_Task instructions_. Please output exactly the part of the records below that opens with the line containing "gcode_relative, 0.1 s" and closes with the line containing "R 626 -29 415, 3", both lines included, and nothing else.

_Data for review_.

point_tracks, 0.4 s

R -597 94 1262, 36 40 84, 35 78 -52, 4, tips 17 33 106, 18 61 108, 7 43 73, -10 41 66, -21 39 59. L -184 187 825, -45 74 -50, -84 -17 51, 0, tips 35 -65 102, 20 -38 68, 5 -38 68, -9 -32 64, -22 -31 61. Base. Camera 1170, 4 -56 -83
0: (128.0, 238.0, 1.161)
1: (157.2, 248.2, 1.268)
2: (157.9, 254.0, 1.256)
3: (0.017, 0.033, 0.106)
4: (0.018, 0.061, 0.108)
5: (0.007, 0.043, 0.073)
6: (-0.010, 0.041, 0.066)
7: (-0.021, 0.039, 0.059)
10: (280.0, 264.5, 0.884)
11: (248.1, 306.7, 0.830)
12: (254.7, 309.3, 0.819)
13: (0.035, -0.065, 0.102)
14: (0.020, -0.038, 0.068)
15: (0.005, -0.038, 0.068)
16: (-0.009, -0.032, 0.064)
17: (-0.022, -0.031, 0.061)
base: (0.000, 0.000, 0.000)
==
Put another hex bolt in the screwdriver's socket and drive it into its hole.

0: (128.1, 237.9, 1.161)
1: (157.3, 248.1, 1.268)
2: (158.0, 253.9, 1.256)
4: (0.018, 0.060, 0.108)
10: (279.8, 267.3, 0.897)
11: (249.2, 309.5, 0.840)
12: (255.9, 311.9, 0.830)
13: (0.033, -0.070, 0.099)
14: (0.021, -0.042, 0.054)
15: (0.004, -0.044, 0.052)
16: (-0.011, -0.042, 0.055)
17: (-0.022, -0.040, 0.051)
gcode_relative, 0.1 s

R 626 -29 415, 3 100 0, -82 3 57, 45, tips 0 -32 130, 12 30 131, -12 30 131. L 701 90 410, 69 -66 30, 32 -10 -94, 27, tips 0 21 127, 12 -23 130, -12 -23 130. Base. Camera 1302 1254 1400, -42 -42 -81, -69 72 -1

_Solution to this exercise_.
gcode_relative, 0.1 s

R 626 -29 415, 3 100 0, -82 3 57, 45, tips 0 -32 130, 12 30 131, -12 30 131. L 701 90 410, 69 -66 30, 32 -10 -94, 27, tips 0 21 127, 12 -23 130, -12 -23 130. Base. Camera 1302 1254 1400, -42 -42 -81, -69 72 -1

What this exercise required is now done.